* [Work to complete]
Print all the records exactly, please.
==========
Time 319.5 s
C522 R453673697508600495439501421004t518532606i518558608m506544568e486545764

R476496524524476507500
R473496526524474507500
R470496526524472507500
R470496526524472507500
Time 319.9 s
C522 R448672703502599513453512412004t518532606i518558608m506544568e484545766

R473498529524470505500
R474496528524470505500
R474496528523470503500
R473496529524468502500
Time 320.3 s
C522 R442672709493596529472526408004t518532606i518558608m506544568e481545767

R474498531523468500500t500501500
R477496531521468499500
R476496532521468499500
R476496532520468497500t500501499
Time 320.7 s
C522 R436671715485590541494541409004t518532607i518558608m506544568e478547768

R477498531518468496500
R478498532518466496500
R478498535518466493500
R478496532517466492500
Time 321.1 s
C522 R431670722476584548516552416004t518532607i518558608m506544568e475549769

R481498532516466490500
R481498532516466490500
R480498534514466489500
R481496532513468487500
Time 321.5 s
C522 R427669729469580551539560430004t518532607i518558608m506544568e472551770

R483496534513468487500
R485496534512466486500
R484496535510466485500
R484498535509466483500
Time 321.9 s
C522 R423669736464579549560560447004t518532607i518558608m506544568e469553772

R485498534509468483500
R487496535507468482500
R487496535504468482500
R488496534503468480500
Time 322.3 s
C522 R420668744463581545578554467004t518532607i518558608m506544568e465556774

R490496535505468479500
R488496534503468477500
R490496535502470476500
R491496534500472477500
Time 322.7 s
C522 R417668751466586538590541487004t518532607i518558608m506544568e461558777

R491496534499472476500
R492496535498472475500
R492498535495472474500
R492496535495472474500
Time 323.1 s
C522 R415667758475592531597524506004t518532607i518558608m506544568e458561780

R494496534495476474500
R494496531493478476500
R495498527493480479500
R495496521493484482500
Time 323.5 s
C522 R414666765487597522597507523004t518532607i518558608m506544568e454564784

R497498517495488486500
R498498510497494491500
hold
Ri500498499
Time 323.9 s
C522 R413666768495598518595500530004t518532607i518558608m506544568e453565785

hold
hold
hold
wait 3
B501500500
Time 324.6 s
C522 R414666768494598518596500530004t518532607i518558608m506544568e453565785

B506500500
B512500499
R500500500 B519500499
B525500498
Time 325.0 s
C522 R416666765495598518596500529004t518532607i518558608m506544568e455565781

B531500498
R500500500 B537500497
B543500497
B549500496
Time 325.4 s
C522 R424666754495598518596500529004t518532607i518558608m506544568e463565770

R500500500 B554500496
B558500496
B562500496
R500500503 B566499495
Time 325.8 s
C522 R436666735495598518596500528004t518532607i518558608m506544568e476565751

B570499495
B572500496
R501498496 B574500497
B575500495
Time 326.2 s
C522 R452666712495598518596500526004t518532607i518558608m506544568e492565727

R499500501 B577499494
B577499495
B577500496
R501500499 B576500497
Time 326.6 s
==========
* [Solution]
Time 319.5 s
C522 R453673697508600495439501421004t518532606i518558608m506544568e486545764

R476496524524476507500
R473496526524474507500
R470496526524472507500
R470496526524472507500
Time 319.9 s
C522 R448672703502599513453512412004t518532606i518558608m506544568e484545766

R473498529524470505500
R474496528524470505500
R474496528523470503500
R473496529524468502500
Time 320.3 s
C522 R442672709493596529472526408004t518532606i518558608m506544568e481545767

R474498531523468500500t500501500
R477496531521468499500
R476496532521468499500
R476496532520468497500t500501499
Time 320.7 s
C522 R436671715485590541494541409004t518532607i518558608m506544568e478547768

R477498531518468496500
R478498532518466496500
R478498535518466493500
R478496532517466492500
Time 321.1 s
C522 R431670722476584548516552416004t518532607i518558608m506544568e475549769

R481498532516466490500
R481498532516466490500
R480498534514466489500
R481496532513468487500
Time 321.5 s
C522 R427669729469580551539560430004t518532607i518558608m506544568e472551770

R483496534513468487500
R485496534512466486500
R484496535510466485500
R484498535509466483500
Time 321.9 s
C522 R423669736464579549560560447004t518532607i518558608m506544568e469553772

R485498534509468483500
R487496535507468482500
R487496535504468482500
R488496534503468480500
Time 322.3 s
C522 R420668744463581545578554467004t518532607i518558608m506544568e465556774

R490496535505468479500
R488496534503468477500
R490496535502470476500
R491496534500472477500
Time 322.7 s
C522 R417668751466586538590541487004t518532607i518558608m506544568e461558777

R491496534499472476500
R492496535498472475500
R492498535495472474500
R492496535495472474500
Time 323.1 s
C522 R415667758475592531597524506004t518532607i518558608m506544568e458561780

R494496534495476474500
R494496531493478476500
R495498527493480479500
R495496521493484482500
Time 323.5 s
C522 R414666765487597522597507523004t518532607i518558608m506544568e454564784

R497498517495488486500
R498498510497494491500
hold
Ri500498499
Time 323.9 s
C522 R413666768495598518595500530004t518532607i518558608m506544568e453565785

hold
hold
hold
wait 3
B501500500
Time 324.6 s
C522 R414666768494598518596500530004t518532607i518558608m506544568e453565785

B506500500
B512500499
R500500500 B519500499
B525500498
Time 325.0 s
C522 R416666765495598518596500529004t518532607i518558608m506544568e455565781

B531500498
R500500500 B537500497
B543500497
B549500496
Time 325.4 s
C522 R424666754495598518596500529004t518532607i518558608m506544568e463565770

R500500500 B554500496
B558500496
B562500496
R500500503 B566499495
Time 325.8 s
C522 R436666735495598518596500528004t518532607i518558608m506544568e476565751

B570499495
B572500496
R501498496 B574500497
B575500495
Time 326.2 s
C522 R452666712495598518596500526004t518532607i518558608m506544568e492565727

R499500501 B577499494
B577499495
B577500496
R501500499 B576500497
Time 326.6 s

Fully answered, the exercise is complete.